That's the one! thank you. I find the Pearson correlation coefficient to be an excellent measurement of the token probabilities deviation between the base (typically BF16) and the quantized version.
Taking ubergarm/Qwen3-30B-A3B-GGUF/Qwen3-30B-A3B-mix-IQ4_K as an example, the model is only 0.09% "off" from its base (𝜌PPL = 99.91%) and therefore it should behave just like the full BF16 version 99.91% of the times.
An advantage of the metric is that it allows for a like-for-like comparison between different quantizations so, based on the provided stats, one can conclude that your IQ4_K quant performs the closest to its BF16 counterpart than all of the other Q4 variants.
Wow that is interesting! To be fair the first layer (blk.0.attn_*) of my mix-IQ4_K is "juiced" to Q8_0 haha... I didn't do another version to see how much that actually helped, it was just more for fun as ik's layer-similarity score suggested it was most important. To be more fair, my quant is also the slowest inferencing of the Q4 variants psure as it is a bit heavier and the CUDA kernels on ik's fork are optimized more for other architectures currently I believe.
While I'm here, have you messed around with exllamav3 and the interesting "QTIP" inspired exl3 quants? The link goes to my very rough "guide" from my experience getting it going and cooking a few quants as well as setting up an API endpoint for inferencing. The references has some links to the original QTIP blog and paper as well as a fascinating github PR discussing various "magic numbers" for optimizing quantization performance and quality hahah...
So exllamav3 has an interesting tool called eval/compare_q.py which with a little work can be setup to automatically compare PPL and KLD across a number of quants and make a nice graph. However, I can't figure out how to run llama-perplexity directly and get apples-apples PPL scores as it uses llama-cpp-python bindings. All this to say I'm not sure how to compare ik's new quants with exl3 quants fairly... Just the things rumbling around in the back of my head this weekend lol...
Anyway, enjoy your weekend and glad you have some time to enjoy the hobby of extreme quantization too haha! Cheers!
Thanks for sharing @ubergarm and hope you had a nice weekend too! I was not aware of exllamav3, but will definitely add to the To-Do list.
I managed to properly take ik_llama for a spin. Very impressive!
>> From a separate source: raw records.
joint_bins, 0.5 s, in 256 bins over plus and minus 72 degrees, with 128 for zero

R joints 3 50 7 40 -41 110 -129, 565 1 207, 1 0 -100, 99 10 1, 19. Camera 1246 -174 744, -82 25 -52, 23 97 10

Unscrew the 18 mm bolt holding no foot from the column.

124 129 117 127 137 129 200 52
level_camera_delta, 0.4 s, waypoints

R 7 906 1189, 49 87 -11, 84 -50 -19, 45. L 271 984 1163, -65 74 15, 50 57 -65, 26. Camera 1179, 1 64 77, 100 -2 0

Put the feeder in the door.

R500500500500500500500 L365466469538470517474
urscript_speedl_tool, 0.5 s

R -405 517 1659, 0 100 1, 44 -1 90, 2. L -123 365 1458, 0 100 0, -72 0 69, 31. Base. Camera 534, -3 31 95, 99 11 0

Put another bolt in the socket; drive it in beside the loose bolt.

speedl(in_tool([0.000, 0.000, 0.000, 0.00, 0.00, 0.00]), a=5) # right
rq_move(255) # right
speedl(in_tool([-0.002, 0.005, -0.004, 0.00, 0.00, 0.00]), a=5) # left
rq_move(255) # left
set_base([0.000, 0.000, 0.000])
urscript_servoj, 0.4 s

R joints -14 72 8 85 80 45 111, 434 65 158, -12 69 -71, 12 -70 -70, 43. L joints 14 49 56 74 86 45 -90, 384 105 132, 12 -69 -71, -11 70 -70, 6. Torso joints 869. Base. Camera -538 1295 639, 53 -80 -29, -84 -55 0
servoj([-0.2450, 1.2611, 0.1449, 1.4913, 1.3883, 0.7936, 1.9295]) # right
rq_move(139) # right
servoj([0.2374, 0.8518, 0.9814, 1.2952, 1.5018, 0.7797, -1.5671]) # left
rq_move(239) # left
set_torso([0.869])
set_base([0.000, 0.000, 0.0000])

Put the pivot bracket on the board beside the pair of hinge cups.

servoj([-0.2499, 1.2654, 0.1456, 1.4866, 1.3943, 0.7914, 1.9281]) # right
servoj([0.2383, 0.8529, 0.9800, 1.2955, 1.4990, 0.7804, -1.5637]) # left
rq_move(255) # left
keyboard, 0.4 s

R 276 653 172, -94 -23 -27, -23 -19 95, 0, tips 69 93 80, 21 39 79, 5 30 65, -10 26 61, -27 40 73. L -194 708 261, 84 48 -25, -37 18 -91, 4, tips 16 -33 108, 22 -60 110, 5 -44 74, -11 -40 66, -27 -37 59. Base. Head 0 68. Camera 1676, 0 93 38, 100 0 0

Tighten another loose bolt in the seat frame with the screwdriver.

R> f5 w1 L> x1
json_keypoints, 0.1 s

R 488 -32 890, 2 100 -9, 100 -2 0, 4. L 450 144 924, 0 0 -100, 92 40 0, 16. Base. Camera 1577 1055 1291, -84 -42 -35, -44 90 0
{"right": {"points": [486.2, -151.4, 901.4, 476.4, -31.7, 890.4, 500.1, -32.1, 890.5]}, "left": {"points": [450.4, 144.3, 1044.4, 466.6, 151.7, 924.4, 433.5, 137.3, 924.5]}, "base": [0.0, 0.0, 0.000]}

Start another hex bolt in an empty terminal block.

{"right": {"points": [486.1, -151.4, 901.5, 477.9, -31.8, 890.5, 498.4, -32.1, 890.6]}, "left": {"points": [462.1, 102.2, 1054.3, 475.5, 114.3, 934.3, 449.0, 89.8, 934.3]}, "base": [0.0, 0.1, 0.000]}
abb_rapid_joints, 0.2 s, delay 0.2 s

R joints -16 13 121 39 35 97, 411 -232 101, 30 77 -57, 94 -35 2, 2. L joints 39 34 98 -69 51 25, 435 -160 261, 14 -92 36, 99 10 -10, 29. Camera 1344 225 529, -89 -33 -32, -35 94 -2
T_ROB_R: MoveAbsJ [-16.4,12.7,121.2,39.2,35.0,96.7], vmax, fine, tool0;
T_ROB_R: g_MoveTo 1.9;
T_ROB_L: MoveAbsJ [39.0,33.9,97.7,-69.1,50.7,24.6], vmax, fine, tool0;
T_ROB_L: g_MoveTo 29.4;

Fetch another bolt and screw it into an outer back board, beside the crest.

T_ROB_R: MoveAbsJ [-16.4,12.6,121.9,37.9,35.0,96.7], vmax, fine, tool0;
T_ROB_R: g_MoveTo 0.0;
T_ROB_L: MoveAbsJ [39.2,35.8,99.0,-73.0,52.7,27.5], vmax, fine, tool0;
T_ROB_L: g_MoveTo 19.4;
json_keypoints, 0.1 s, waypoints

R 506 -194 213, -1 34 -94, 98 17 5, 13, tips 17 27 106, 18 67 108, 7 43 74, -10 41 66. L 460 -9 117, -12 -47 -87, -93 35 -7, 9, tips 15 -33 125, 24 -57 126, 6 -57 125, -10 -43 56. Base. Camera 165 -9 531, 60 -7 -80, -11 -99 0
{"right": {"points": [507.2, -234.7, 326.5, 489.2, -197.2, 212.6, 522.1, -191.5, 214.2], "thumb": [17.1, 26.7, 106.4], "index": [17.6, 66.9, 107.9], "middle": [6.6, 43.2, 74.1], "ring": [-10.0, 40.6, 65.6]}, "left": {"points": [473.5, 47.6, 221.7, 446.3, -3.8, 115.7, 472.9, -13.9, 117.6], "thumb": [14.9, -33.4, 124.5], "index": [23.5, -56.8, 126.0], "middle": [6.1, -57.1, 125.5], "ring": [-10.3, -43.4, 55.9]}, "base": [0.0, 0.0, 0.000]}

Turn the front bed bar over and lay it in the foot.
It would be amazing to integrate those capabilities into llama.cpp, but I suppose there's more than meets the eye on that regard.
I also managed to tweak my eaddario/imatrix-calibration files (you're welcome to them) and added weighted statistics per layer (as opposed to per tensor) into my llama-imatrix PR
Next weekend I'm hoping to requantize Qwen3-30B-A3B-GGUF with a proper imatrix, and complete the tests. Will update the repo and test results once done.
I managed to properly take ik_llama for a spin.
Oh nice! Yeah it is great for hybrid CPU+GPU inferencing with its repacked row interleaved _r4 quants which help on many CPU architectures. the iq6_k is great for attention tensors and iq4_ks is a good mix of speed and quality. Something for every taste haha...
I also managed to tweak my eaddario/imatrix-calibration files
Oh wow there is a lot of data in eaddario/imatrix-calibration. How do you use it for actual llama-imatrix calls? e.g. Can I convert some partial number of each parquet files to a single utf8 text file and use that with -f calibration.txt as using everything seems like it would take too long? I think the many calibration text files are just 1-3MiB or so depending?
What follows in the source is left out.